Players become eligible for induction 20 years after their playing days conclude. Coaches with 20 years of experience are eligible immediately, while those whose careers were less than 20 years must wait 10 years after their last coaching assignment for eligibility.
This year’s class is slightly larger than the inaugural group of 22 in 2014, in part because of the older generations of candidates who are being considered during the formative years of the hall of fame.
“We have some things to consider, like the age of some of the inductees,” Hamlin said. “But we’ll have 35 players in after this year, so we’ll probably go back to 15 next year and by five years we’ll have 75 to 80 and we’ll be off to a pretty good start.”
Meader, a Solon native who has coached at the University of Maine at Farmington since 1993 after 17 years at Thomas College in Waterville, and Hunter, the Aroostook County product who guided high school teams to state championships at Morse of Bath, South Portland and Portsmouth, New Hampshire, are among a septet of coaches being inducted who have combined for more than 3,500 career victories and 23 high school state titles.
Other coaches being inducted are Dick Barstow (Central Aroostook of Mars Hill, Presque Isle and Katahdin of Stacyville high schools), Art Dyer (Medomak Valley of Waldoboro, Westbrook, Fairfield University), Dwight Littlefield (Valley of Bingham), Bruce MacGregor (Husson University) and Roger Reed (Bangor HS, Bangor Christian).
Drinon, Ellis and Coffin will be joined as player inductees by Ray Bishop (Morse HS, So. Maine), Wayne Champeon (Greenville HS, University of Maine), Denis Clark (Winthrop HS, Springfield University), Steve Condon (Presque Isle HS, UMaine), Maureen Burchill Cooper (Deering HS, So.
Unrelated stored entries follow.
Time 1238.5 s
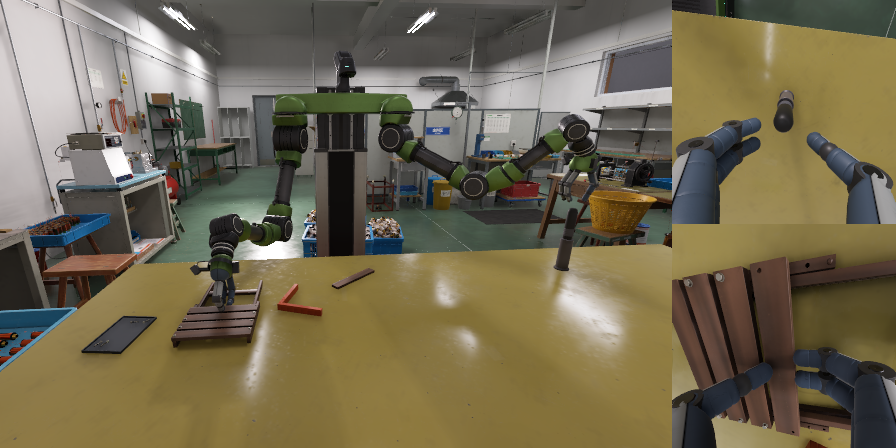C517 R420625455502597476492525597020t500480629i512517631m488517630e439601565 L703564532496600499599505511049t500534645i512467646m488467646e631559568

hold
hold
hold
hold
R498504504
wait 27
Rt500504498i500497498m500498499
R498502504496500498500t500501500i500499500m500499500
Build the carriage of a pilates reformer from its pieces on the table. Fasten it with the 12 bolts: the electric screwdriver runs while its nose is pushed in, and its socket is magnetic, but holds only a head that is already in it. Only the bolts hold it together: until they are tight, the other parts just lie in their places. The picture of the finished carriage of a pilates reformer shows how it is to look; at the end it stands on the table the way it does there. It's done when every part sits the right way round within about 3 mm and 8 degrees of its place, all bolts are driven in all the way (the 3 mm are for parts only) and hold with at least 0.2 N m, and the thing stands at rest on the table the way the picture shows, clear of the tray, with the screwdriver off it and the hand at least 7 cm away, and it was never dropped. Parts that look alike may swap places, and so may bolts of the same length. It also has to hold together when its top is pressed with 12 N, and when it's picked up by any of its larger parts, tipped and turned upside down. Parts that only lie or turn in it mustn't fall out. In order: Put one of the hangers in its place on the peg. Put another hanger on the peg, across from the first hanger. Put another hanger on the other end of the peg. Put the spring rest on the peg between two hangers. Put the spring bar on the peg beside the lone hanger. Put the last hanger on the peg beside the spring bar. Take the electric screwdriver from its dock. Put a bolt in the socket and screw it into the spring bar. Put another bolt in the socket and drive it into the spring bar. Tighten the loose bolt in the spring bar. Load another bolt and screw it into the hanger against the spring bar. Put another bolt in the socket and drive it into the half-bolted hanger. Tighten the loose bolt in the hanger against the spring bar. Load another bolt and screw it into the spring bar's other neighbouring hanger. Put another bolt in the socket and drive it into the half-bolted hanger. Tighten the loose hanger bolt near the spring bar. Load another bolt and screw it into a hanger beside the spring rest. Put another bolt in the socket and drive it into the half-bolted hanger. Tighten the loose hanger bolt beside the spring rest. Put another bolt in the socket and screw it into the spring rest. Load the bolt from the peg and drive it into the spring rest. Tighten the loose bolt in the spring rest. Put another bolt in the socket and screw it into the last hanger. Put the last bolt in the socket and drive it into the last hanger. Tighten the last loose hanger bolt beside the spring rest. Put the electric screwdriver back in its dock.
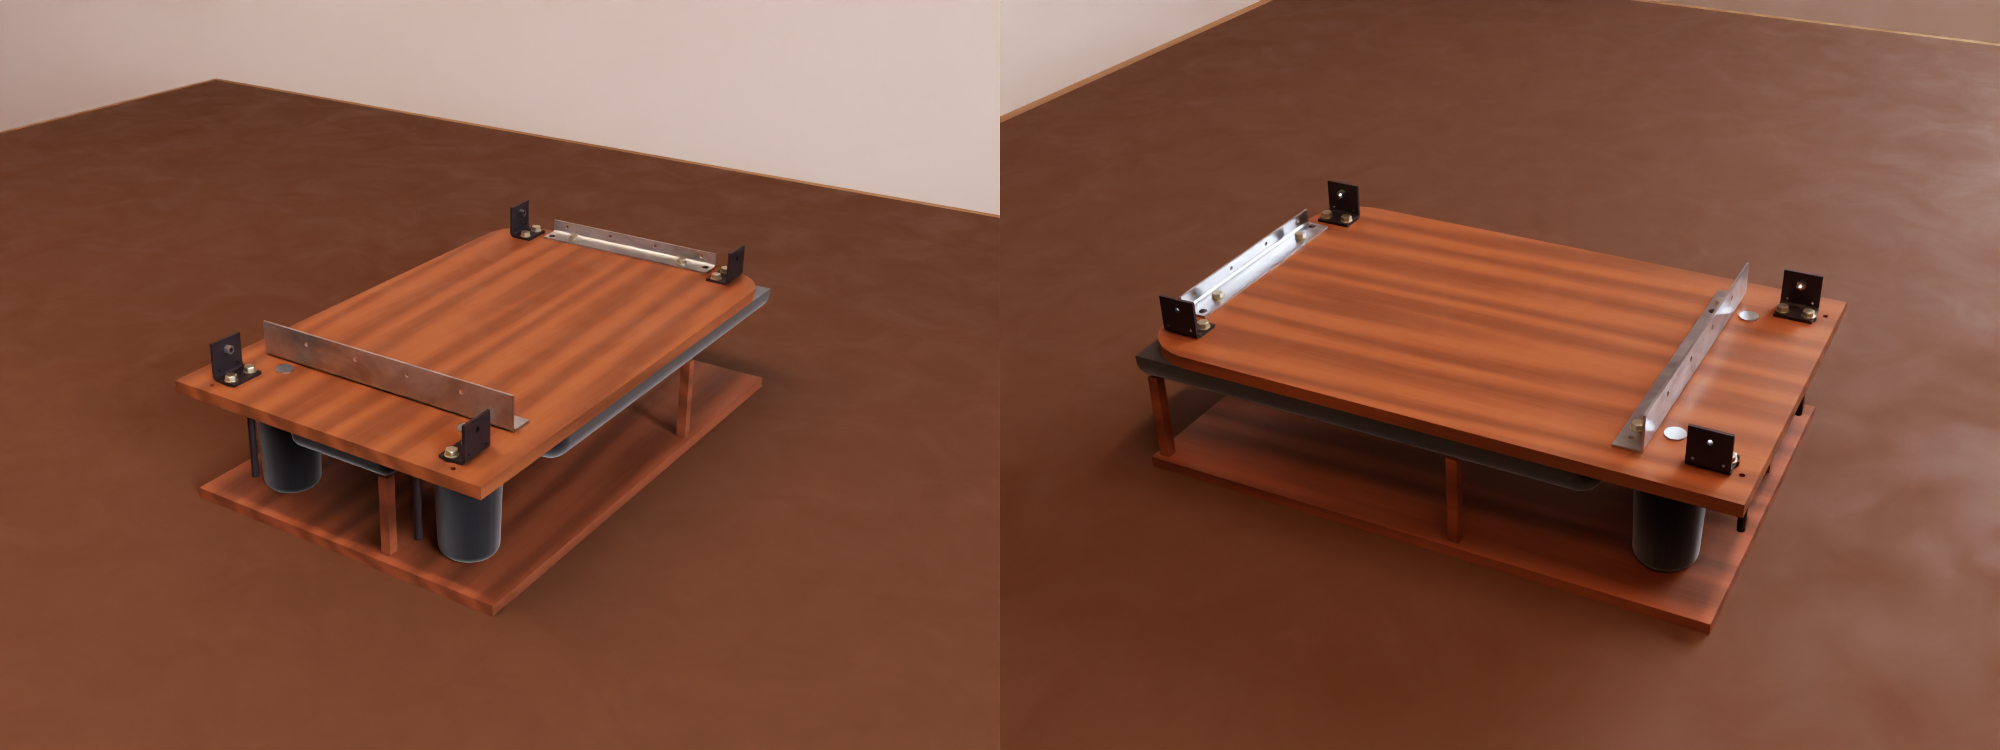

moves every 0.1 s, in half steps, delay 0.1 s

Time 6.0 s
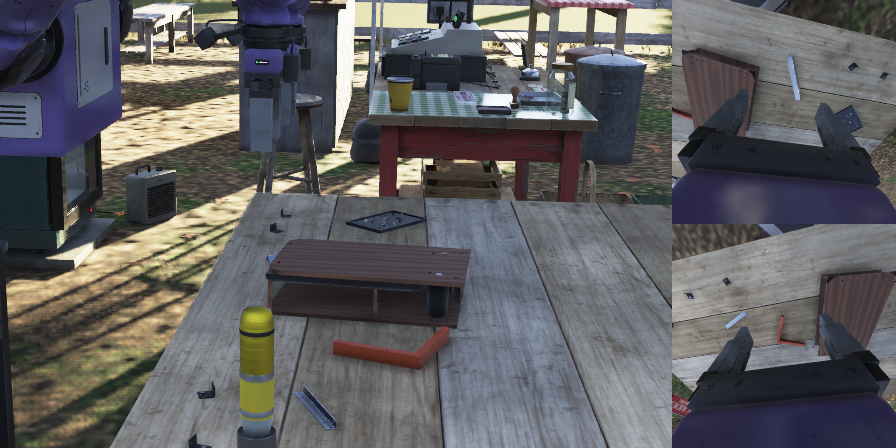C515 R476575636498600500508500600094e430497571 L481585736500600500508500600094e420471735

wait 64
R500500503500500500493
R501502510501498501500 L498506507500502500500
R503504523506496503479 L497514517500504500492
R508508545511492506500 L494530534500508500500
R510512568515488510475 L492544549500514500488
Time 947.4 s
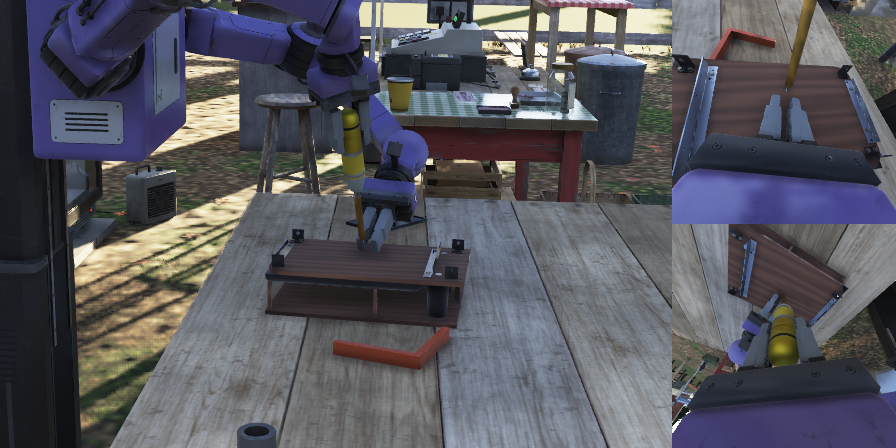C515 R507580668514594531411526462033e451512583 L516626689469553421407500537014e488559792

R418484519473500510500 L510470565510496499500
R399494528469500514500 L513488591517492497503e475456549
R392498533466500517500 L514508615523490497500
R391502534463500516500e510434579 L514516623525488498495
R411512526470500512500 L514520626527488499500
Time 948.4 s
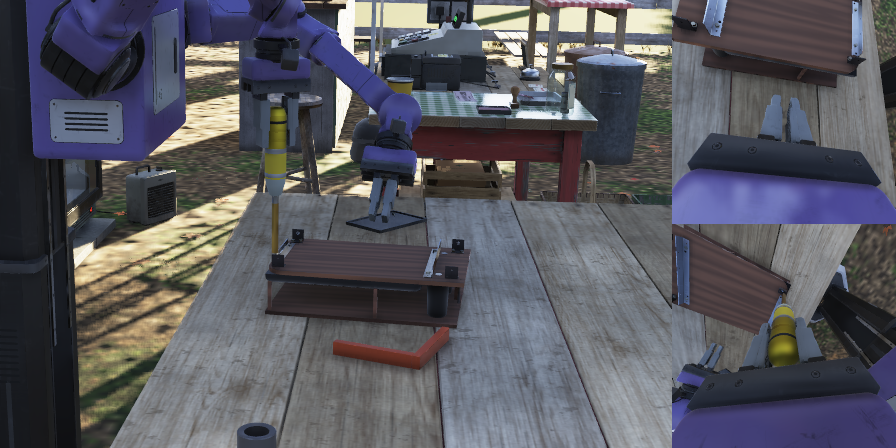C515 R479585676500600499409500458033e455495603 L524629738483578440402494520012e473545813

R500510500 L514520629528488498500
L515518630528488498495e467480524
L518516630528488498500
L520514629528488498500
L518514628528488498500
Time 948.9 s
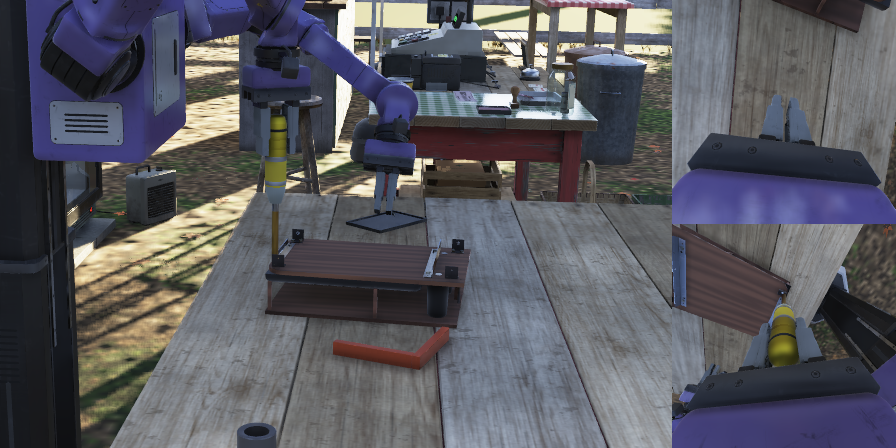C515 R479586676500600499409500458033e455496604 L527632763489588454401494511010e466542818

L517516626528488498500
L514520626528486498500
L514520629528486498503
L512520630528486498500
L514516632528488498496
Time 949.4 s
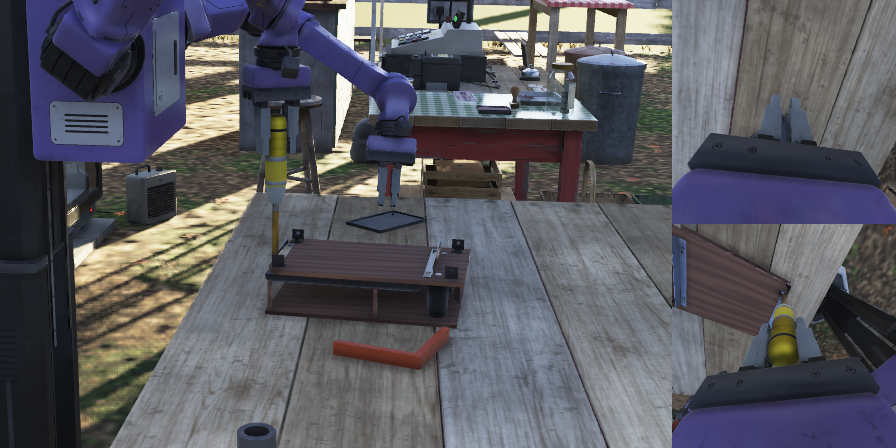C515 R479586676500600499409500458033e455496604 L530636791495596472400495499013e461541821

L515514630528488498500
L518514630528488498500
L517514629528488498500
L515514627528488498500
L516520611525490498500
Maine), John Edes (Ellsworth HS, Colby College), Paul Fortin (Lewiston HS, Hardin-Simmons University), Peter Kelley (Caribou HS, Harvard), Keith Mahaney (Fort Fairfield HS, UMaine), Ed Marchetti (Morse HS, Colby), Edward “Bo” McFarland (Scarborough HS, Bowdoin College), John Norris (Bangor HS, Georgetown, UMaine), Nick Scaccia (Sanford HS, Colgate University), Marcie Lane Schulenberg (Cony of Augusta, Boston University, New Hampshire), Ted Shiro (Waterville HS, Colby), Gary Towle (Cony HS, Providence College, Assumption) and Bob Warner (Thornton Academy, UMaine).
Representing officials in 2015 Maine Basketball Hall of Fame class are Peter Webb and Jack Coyne.
Webb, Maine’s basketball commissioner for the last quarter-century, also has served on the International Association of Approved Basketball Officials executive committee for 13 years, highlighted by a term as president in 2002. He also has been an active game official for 50 years.
Coyne is regarded as one of the top referees in Maine history. A former Cheverus of Portland and University of Southern Maine player, he went on to referee for more than two decades as was on the verge of working a full schedule of major NCAA Division I games before his career was cut short by a freak accident that resulted in knee replacement.
Those being recognized as Legends of the Game are longtime official and former Maine basketball commissioner Mike DiRenzo; former official and Western Maine tournament director Bob Whytock; David Dorion of Bath, a fixture with the Morse High School and local youth basketball programs for 50 years; veteran broadcaster George Hale; Kim London, a JV coach at Katahdin of Stacyville for three decades; former Old Town coach and administrator Bernard McKenzie; and Marcia Adams, a 1975 Cony of Augusta graduate who went on to play two seasons with the All-American Redheads, a barnstorming team that has been inducted into the Basketball Hall of Fame.